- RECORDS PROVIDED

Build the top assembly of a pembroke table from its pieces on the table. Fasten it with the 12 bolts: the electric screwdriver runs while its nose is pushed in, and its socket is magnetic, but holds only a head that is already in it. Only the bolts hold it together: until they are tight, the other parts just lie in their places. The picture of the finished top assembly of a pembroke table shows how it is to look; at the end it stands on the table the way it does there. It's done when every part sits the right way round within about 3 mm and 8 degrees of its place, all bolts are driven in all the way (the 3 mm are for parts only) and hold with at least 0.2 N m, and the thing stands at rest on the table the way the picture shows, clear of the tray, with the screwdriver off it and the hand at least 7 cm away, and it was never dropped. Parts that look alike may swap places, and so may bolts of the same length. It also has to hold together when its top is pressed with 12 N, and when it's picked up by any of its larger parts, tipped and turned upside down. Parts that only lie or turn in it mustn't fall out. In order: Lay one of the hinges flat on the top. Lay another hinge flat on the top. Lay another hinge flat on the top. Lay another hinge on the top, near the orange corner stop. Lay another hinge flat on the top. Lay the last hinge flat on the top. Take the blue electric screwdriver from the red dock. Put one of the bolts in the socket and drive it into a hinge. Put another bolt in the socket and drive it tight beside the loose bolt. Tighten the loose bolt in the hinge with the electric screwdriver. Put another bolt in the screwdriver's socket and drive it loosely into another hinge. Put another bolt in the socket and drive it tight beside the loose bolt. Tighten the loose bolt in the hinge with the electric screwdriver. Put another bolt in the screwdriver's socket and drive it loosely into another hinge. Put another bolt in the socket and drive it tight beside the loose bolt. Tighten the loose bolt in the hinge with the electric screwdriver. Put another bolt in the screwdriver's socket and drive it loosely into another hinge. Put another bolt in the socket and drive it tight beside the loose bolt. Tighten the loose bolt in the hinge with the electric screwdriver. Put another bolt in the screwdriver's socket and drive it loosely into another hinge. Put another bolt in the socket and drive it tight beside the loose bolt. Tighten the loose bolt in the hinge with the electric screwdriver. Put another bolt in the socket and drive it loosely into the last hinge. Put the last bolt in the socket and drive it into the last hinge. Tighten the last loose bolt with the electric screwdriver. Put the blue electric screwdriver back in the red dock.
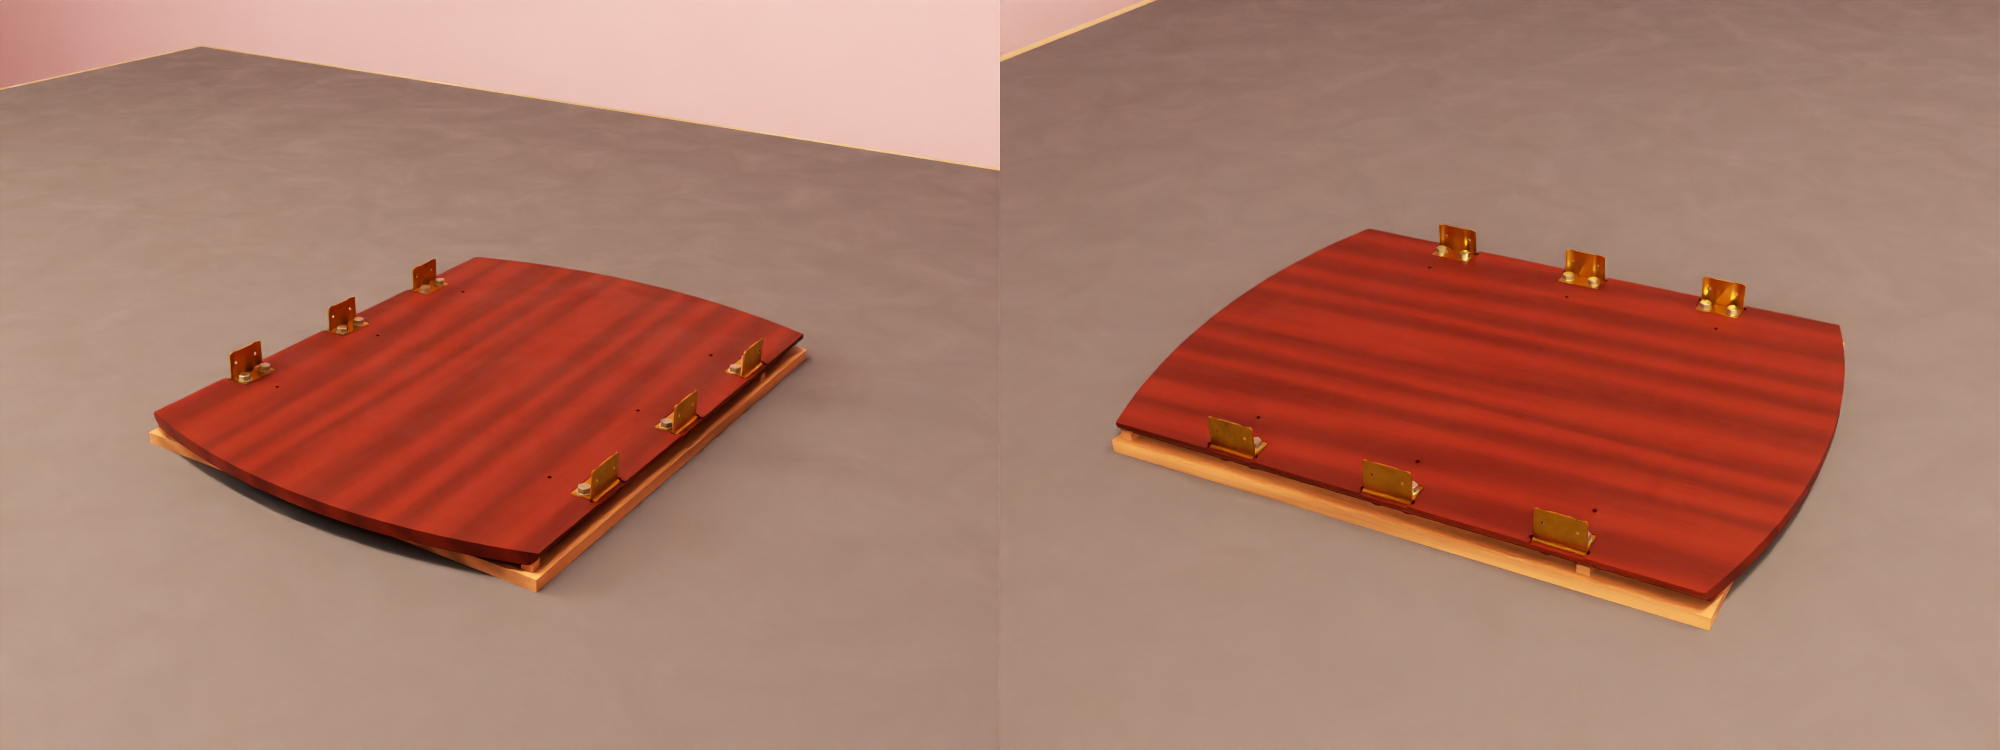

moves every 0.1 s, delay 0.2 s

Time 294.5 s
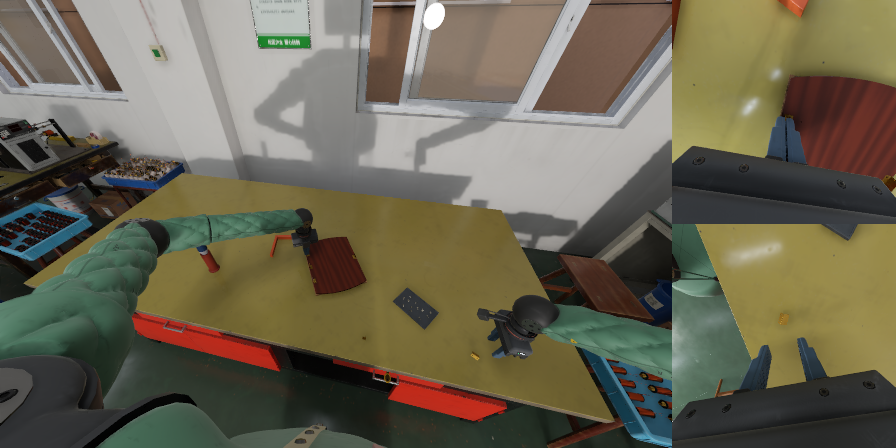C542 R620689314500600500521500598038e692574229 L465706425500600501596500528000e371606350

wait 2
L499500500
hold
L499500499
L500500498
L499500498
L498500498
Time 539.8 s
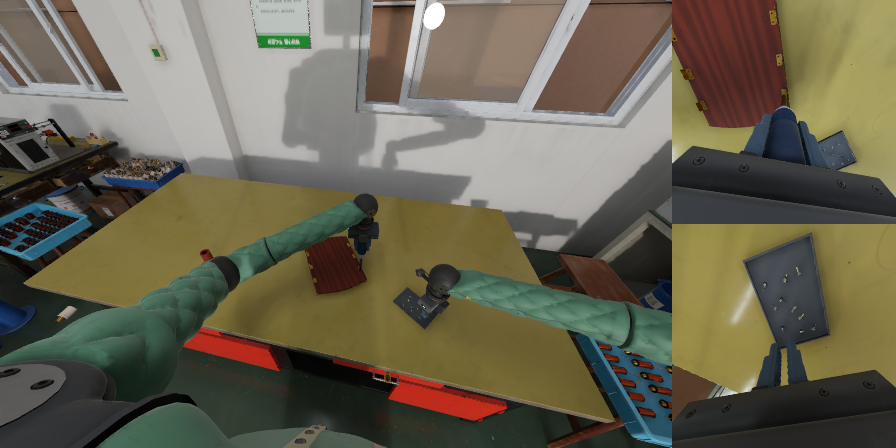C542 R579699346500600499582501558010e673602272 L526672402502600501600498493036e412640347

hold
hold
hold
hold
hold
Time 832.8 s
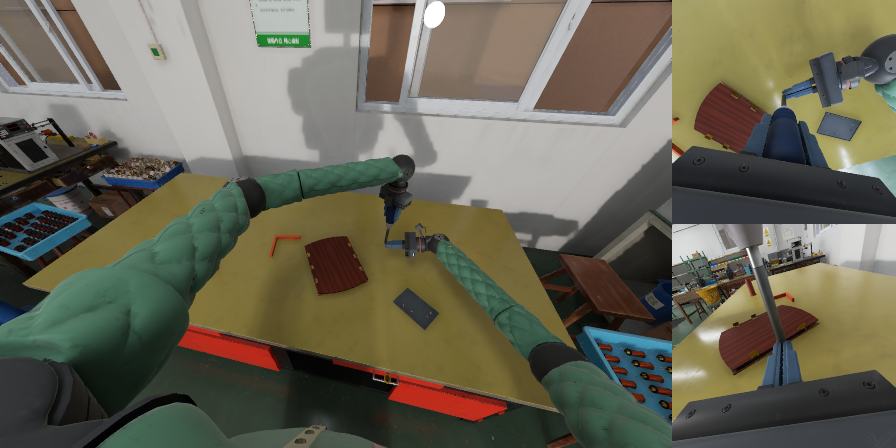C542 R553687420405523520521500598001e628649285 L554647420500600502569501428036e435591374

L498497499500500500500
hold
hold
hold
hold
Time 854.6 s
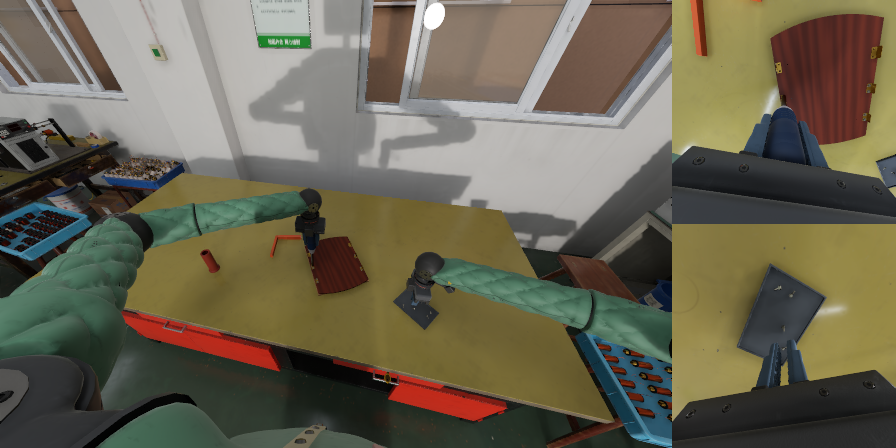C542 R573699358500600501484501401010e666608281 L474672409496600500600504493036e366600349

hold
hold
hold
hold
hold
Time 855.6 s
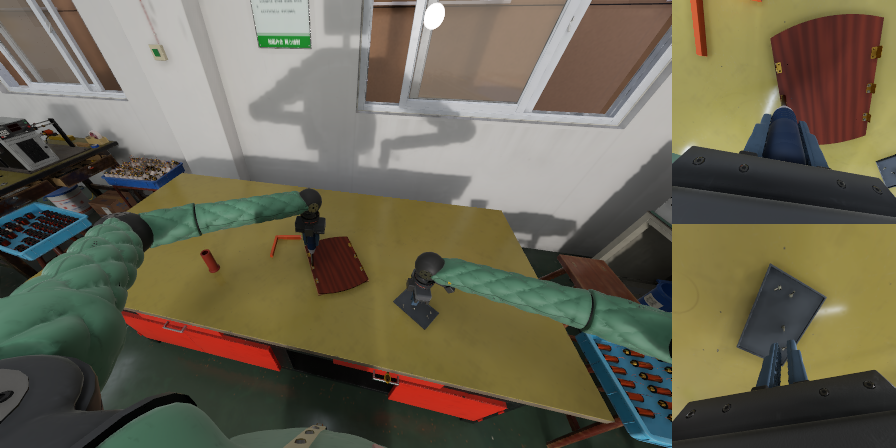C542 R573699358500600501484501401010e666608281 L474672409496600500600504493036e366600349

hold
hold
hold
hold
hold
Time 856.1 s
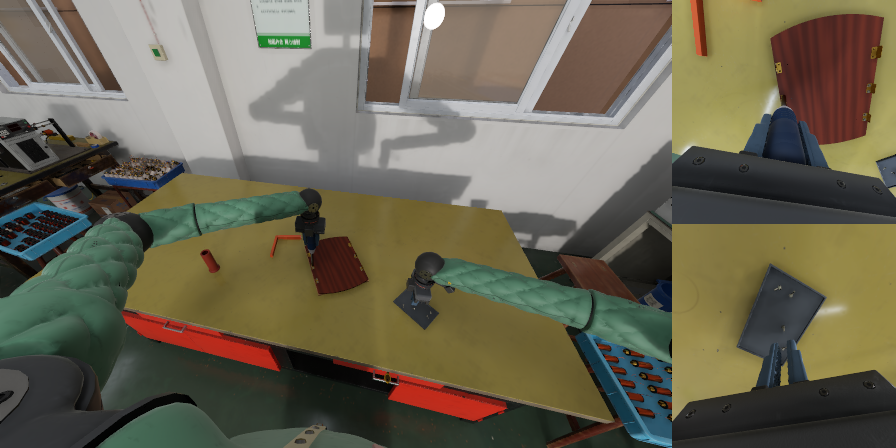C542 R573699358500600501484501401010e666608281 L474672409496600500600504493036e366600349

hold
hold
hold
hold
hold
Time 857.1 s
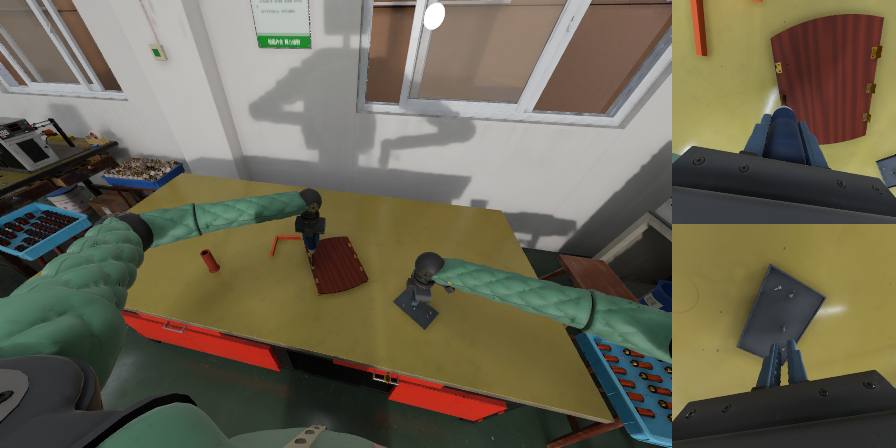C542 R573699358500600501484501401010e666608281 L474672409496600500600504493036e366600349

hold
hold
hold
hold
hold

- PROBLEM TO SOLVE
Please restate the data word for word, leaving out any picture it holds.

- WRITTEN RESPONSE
Build the top assembly of a pembroke table from its pieces on the table. Fasten it with the 12 bolts: the electric screwdriver runs while its nose is pushed in, and its socket is magnetic, but holds only a head that is already in it. Only the bolts hold it together: until they are tight, the other parts just lie in their places. The picture of the finished top assembly of a pembroke table shows how it is to look; at the end it stands on the table the way it does there. It's done when every part sits the right way round within about 3 mm and 8 degrees of its place, all bolts are driven in all the way (the 3 mm are for parts only) and hold with at least 0.2 N m, and the thing stands at rest on the table the way the picture shows, clear of the tray, with the screwdriver off it and the hand at least 7 cm away, and it was never dropped. Parts that look alike may swap places, and so may bolts of the same length. It also has to hold together when its top is pressed with 12 N, and when it's picked up by any of its larger parts, tipped and turned upside down. Parts that only lie or turn in it mustn't fall out. In order: Lay one of the hinges flat on the top. Lay another hinge flat on the top. Lay another hinge flat on the top. Lay another hinge on the top, near the orange corner stop. Lay another hinge flat on the top. Lay the last hinge flat on the top. Take the blue electric screwdriver from the red dock. Put one of the bolts in the socket and drive it into a hinge. Put another bolt in the socket and drive it tight beside the loose bolt. Tighten the loose bolt in the hinge with the electric screwdriver. Put another bolt in the screwdriver's socket and drive it loosely into another hinge. Put another bolt in the socket and drive it tight beside the loose bolt. Tighten the loose bolt in the hinge with the electric screwdriver. Put another bolt in the screwdriver's socket and drive it loosely into another hinge. Put another bolt in the socket and drive it tight beside the loose bolt. Tighten the loose bolt in the hinge with the electric screwdriver. Put another bolt in the screwdriver's socket and drive it loosely into another hinge. Put another bolt in the socket and drive it tight beside the loose bolt. Tighten the loose bolt in the hinge with the electric screwdriver. Put another bolt in the screwdriver's socket and drive it loosely into another hinge. Put another bolt in the socket and drive it tight beside the loose bolt. Tighten the loose bolt in the hinge with the electric screwdriver. Put another bolt in the socket and drive it loosely into the last hinge. Put the last bolt in the socket and drive it into the last hinge. Tighten the last loose bolt with the electric screwdriver. Put the blue electric screwdriver back in the red dock.

moves every 0.1 s, delay 0.2 s

Time 294.5 s
C542 R620689314500600500521500598038e692574229 L465706425500600501596500528000e371606350

wait 2
L499500500
hold
L499500499
L500500498
L499500498
L498500498
Time 539.8 s
C542 R579699346500600499582501558010e673602272 L526672402502600501600498493036e412640347

hold
hold
hold
hold
hold
Time 832.8 s
C542 R553687420405523520521500598001e628649285 L554647420500600502569501428036e435591374

L498497499500500500500
hold
hold
hold
hold
Time 854.6 s
C542 R573699358500600501484501401010e666608281 L474672409496600500600504493036e366600349

hold
hold
hold
hold
hold
Time 855.6 s
C542 R573699358500600501484501401010e666608281 L474672409496600500600504493036e366600349

hold
hold
hold
hold
hold
Time 856.1 s
C542 R573699358500600501484501401010e666608281 L474672409496600500600504493036e366600349

hold
hold
hold
hold
hold
Time 857.1 s
C542 R573699358500600501484501401010e666608281 L474672409496600500600504493036e366600349

hold
hold
hold
hold
hold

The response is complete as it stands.